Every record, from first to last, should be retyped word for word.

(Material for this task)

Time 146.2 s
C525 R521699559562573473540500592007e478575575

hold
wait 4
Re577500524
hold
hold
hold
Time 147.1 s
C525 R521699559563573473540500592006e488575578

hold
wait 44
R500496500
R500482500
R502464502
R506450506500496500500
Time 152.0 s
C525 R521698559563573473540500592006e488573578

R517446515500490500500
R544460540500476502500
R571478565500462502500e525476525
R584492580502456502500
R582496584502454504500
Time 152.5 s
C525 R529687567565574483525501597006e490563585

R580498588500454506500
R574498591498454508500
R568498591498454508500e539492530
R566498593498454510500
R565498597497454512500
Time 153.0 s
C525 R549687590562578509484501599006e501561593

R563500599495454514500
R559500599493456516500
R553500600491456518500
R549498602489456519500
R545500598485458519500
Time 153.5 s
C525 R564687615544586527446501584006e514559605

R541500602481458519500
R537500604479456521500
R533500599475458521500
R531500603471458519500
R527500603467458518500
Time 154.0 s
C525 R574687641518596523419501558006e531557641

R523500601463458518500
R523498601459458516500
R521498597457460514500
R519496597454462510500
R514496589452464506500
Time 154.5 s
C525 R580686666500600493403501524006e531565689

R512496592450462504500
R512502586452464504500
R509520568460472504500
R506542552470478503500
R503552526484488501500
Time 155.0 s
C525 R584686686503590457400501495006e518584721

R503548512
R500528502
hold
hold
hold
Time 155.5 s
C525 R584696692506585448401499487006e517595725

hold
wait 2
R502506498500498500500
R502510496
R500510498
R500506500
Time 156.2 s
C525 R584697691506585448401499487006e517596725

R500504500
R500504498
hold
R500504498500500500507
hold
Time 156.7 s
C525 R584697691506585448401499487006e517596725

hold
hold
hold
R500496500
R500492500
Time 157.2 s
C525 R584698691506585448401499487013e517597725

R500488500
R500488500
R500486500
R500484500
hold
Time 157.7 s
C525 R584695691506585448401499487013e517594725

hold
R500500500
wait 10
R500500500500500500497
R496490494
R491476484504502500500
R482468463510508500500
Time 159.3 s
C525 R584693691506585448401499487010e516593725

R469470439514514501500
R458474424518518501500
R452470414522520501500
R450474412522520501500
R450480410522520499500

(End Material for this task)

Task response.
Time 146.2 s
C525 R521699559562573473540500592007e478575575

hold
wait 4
Re577500524
hold
hold
hold
Time 147.1 s
C525 R521699559563573473540500592006e488575578

hold
wait 44
R500496500
R500482500
R502464502
R506450506500496500500
Time 152.0 s
C525 R521698559563573473540500592006e488573578

R517446515500490500500
R544460540500476502500
R571478565500462502500e525476525
R584492580502456502500
R582496584502454504500
Time 152.5 s
C525 R529687567565574483525501597006e490563585

R580498588500454506500
R574498591498454508500
R568498591498454508500e539492530
R566498593498454510500
R565498597497454512500
Time 153.0 s
C525 R549687590562578509484501599006e501561593

R563500599495454514500
R559500599493456516500
R553500600491456518500
R549498602489456519500
R545500598485458519500
Time 153.5 s
C525 R564687615544586527446501584006e514559605

R541500602481458519500
R537500604479456521500
R533500599475458521500
R531500603471458519500
R527500603467458518500
Time 154.0 s
C525 R574687641518596523419501558006e531557641

R523500601463458518500
R523498601459458516500
R521498597457460514500
R519496597454462510500
R514496589452464506500
Time 154.5 s
C525 R580686666500600493403501524006e531565689

R512496592450462504500
R512502586452464504500
R509520568460472504500
R506542552470478503500
R503552526484488501500
Time 155.0 s
C525 R584686686503590457400501495006e518584721

R503548512
R500528502
hold
hold
hold
Time 155.5 s
C525 R584696692506585448401499487006e517595725

hold
wait 2
R502506498500498500500
R502510496
R500510498
R500506500
Time 156.2 s
C525 R584697691506585448401499487006e517596725

R500504500
R500504498
hold
R500504498500500500507
hold
Time 156.7 s
C525 R584697691506585448401499487006e517596725

hold
hold
hold
R500496500
R500492500
Time 157.2 s
C525 R584698691506585448401499487013e517597725

R500488500
R500488500
R500486500
R500484500
hold
Time 157.7 s
C525 R584695691506585448401499487013e517594725

hold
R500500500
wait 10
R500500500500500500497
R496490494
R491476484504502500500
R482468463510508500500
Time 159.3 s
C525 R584693691506585448401499487010e516593725

R469470439514514501500
R458474424518518501500
R452470414522520501500
R450474412522520501500
R450480410522520499500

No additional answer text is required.